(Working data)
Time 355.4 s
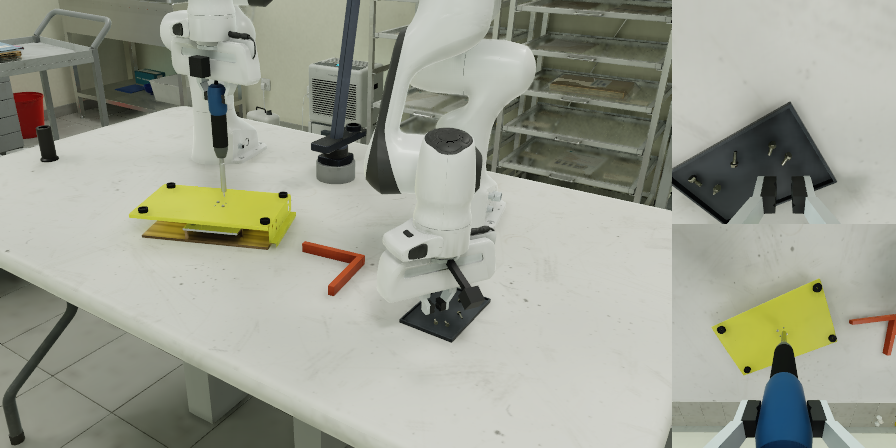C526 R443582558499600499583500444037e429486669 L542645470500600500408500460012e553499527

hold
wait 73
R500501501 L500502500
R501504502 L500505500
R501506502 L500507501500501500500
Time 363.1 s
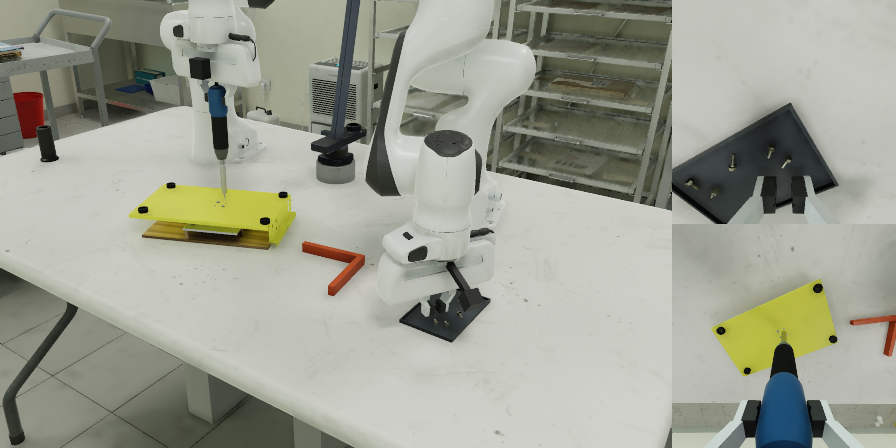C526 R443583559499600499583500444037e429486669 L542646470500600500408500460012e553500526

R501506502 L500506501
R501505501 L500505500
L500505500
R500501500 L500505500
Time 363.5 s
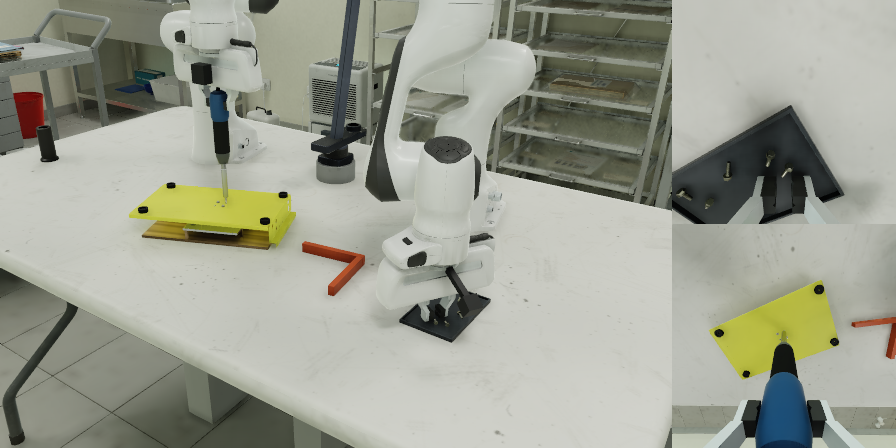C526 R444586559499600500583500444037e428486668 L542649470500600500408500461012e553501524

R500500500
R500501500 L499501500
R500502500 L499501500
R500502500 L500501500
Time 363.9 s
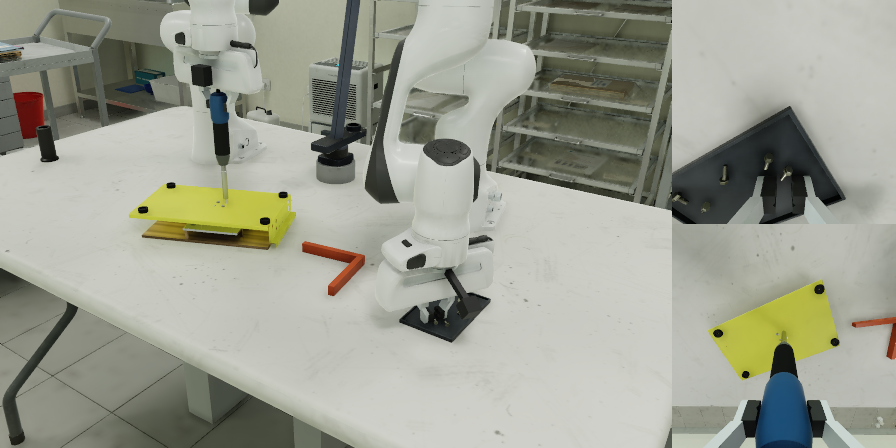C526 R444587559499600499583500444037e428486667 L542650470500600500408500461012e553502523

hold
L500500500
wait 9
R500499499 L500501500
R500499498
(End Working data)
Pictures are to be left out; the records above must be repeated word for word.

Time 355.4 s
C526 R443582558499600499583500444037e429486669 L542645470500600500408500460012e553499527

hold
wait 73
R500501501 L500502500
R501504502 L500505500
R501506502 L500507501500501500500
Time 363.1 s
C526 R443583559499600499583500444037e429486669 L542646470500600500408500460012e553500526

R501506502 L500506501
R501505501 L500505500
L500505500
R500501500 L500505500
Time 363.5 s
C526 R444586559499600500583500444037e428486668 L542649470500600500408500461012e553501524

R500500500
R500501500 L499501500
R500502500 L499501500
R500502500 L500501500
Time 363.9 s
C526 R444587559499600499583500444037e428486667 L542650470500600500408500461012e553502523

hold
L500500500
wait 9
R500499499 L500501500
R500499498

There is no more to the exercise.